21. The method for improving the internal computer throughput rate of network communicated

data of claim 20, wherein the network interface driver sets end memory addresses of the message

buffers, aligns the message buffers and passes the range of the message buffers to the integrated

protocol processing loop.

22. A method for improving the internal computer throughput rate of network communicated

data comprising executing communication protocols in an integrated protocol processing loop.

23. The method for improving the internal computer throughput rate of network communicated

data of claim 22, further comprising linking the proper protocols to an application in the

application program memory address space.

24. The method for improving the internal computer throughput rate of network communicated data of claim 22, further comprising the integrated protocol processing loop containing iterations of serial and integrated data manipulations.

25. The method for improving the internal computer throughput rate of network communicated

data of claim 22, wherein header processing is performed during serial data manipulation, data

manipulation is performed during integrated data manipulation and header and external behavior

is performed during serial data manipulation.

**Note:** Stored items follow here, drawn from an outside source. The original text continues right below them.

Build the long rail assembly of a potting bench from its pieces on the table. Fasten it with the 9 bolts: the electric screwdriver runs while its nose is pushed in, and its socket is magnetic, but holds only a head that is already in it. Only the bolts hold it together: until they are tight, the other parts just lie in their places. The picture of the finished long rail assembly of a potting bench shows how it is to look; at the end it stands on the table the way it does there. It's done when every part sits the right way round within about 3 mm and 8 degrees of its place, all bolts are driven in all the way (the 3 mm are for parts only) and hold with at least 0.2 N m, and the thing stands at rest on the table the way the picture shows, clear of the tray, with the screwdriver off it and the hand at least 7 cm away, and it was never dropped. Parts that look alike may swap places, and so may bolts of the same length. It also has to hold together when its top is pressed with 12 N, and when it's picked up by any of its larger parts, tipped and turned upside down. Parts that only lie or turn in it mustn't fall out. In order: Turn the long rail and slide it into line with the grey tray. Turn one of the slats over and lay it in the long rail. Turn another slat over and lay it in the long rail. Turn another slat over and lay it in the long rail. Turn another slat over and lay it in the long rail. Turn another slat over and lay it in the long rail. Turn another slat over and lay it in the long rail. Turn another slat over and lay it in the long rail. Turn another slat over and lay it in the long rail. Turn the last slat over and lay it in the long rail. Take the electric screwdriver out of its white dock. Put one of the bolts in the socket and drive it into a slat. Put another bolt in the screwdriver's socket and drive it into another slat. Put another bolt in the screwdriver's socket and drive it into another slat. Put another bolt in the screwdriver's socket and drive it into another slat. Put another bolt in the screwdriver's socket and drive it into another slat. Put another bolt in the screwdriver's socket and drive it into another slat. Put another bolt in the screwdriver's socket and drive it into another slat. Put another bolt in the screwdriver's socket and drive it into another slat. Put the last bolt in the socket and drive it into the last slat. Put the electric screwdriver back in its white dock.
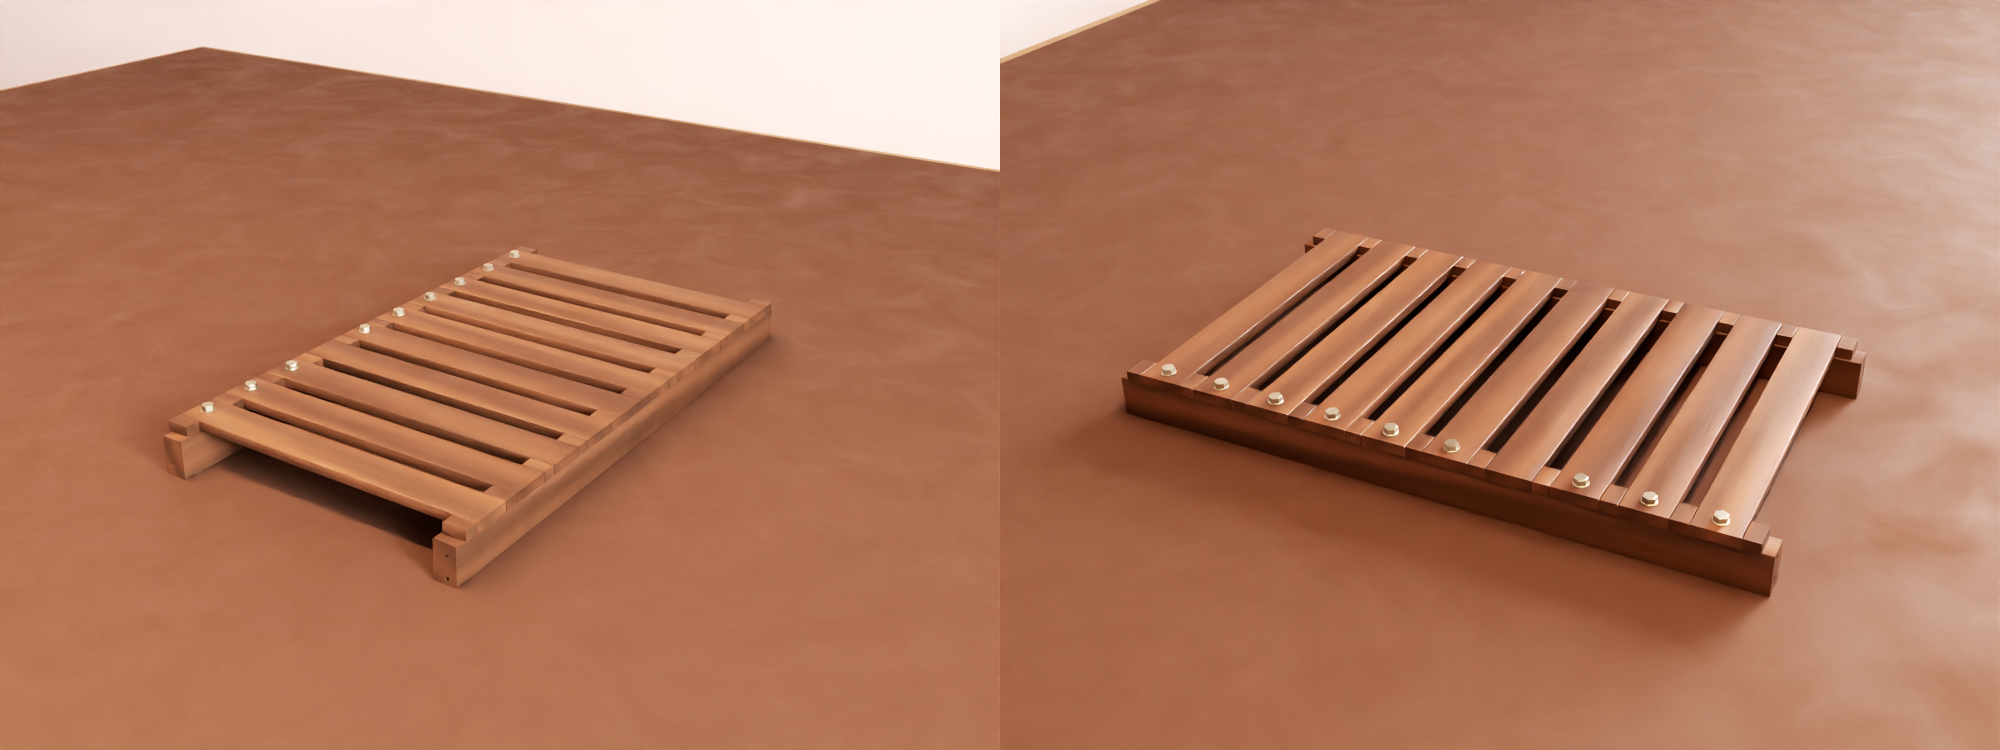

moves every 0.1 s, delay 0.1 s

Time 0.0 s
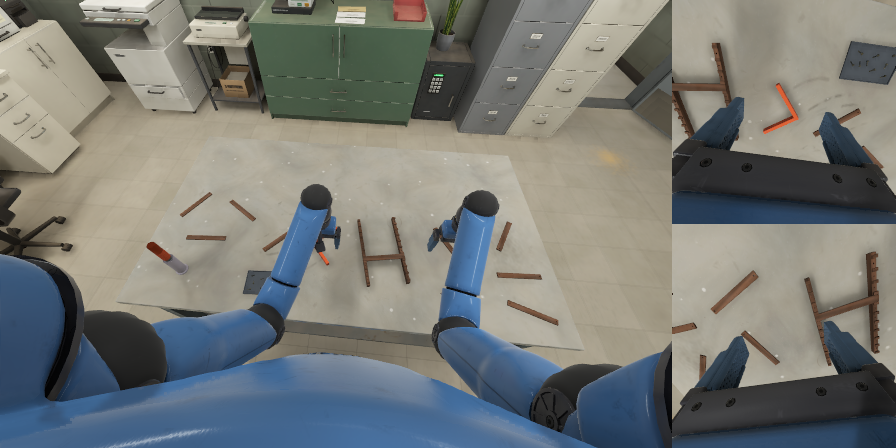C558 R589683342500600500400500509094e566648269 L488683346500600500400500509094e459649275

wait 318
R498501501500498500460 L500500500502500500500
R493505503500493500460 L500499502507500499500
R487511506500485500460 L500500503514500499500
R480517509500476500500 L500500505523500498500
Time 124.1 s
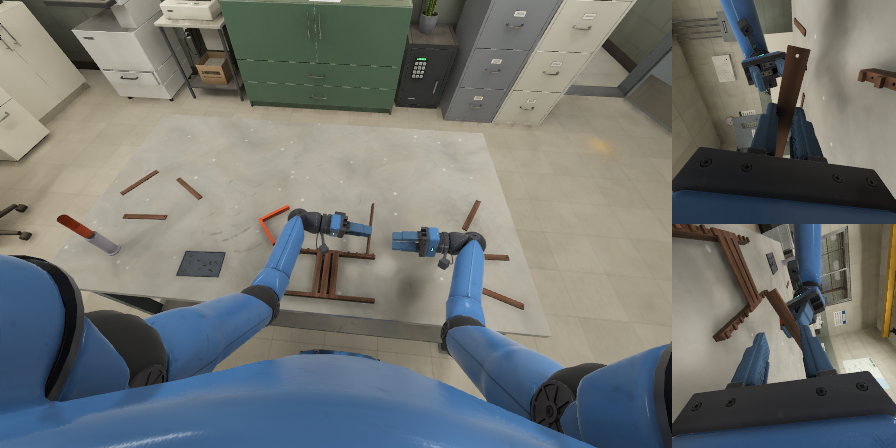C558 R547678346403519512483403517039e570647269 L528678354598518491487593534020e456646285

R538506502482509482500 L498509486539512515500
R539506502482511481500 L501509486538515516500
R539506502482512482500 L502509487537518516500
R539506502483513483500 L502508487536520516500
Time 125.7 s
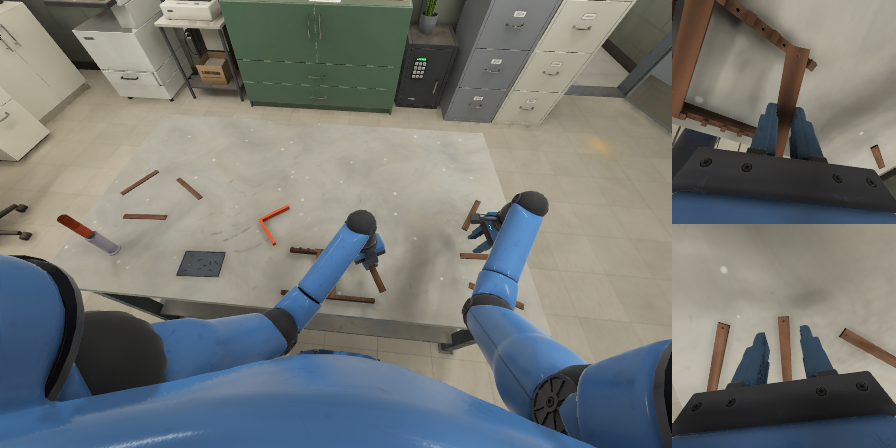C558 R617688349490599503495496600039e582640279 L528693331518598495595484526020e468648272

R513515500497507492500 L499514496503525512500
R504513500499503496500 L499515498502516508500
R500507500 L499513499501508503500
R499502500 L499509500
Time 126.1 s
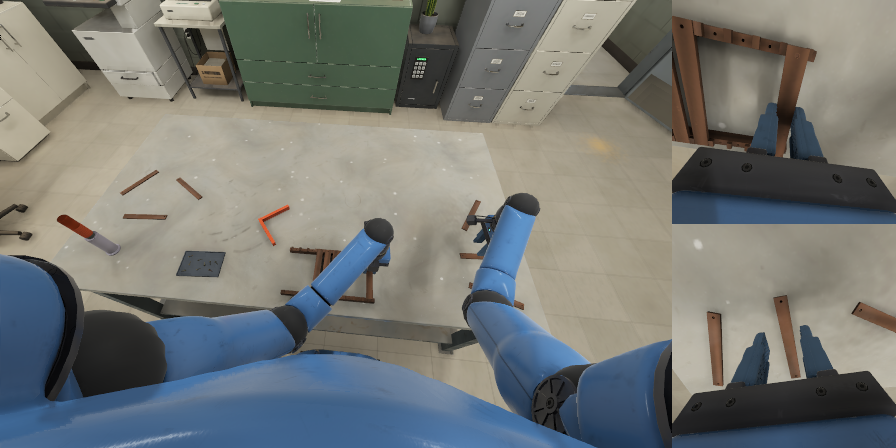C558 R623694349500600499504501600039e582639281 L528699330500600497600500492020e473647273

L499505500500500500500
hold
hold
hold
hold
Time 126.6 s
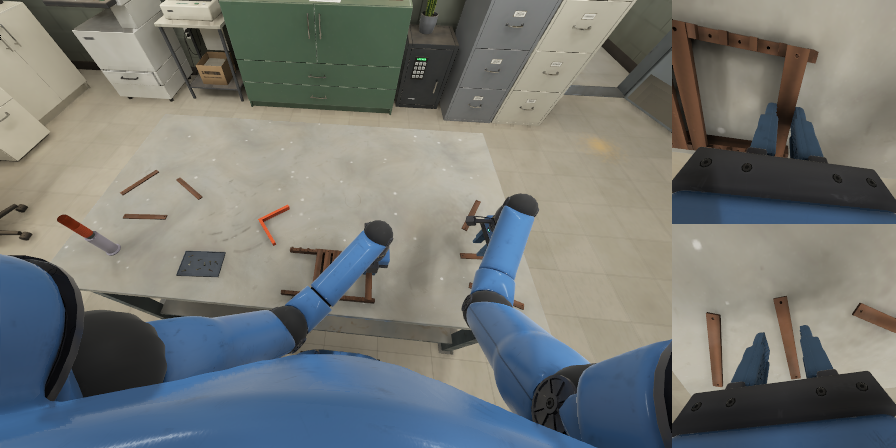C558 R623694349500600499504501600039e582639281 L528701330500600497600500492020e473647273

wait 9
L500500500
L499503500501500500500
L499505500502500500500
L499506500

26. A method for improving the internal computer throughput rate of network communicated

data comprising calculating communication protocol checksums one computer word at a time

within an integrated protocol processing loop.

27. The method for improving the internal computer throughput rate of network communicated

data of claim 26, wherein the size of a computer word is 32 bits.

28. The method for improving the internal computer throughput rate of network communicated

data of claim 26, wherein the size of a computer word is 64 bits.

29. A method for improving the internal computer throughput rate of network communicated

data comprising:

transferring network communicated data from a network interface device to an

application address space with only one physical copying of the data;

executing communication protocols in an integrated protocol processing loop;

calculating communication protocol checksums one computer word size of data at a time

within the integrated protocol processing loop; and

address mapping of the data occurs in response to call functions, where the operating

system's calls are bypassed.

30. The method for improving the internal computer throughput rate of network communicated

data of claim 29, wherein the call functions are call functions of an application program interface.

31. The method for improving the internal computer throughput rate of network communicated data of claim 29, wherein the call functions are call functions of an application program.

32. The method for improving the internal computer throughput rate of network communicated

data of claim 29, wherein the call functions are call functions of a network interface device.

33. The method for improving the internal computer throughput rate of network communicated

data of claim 29, wherein the call functions are call functions of a network interface driver.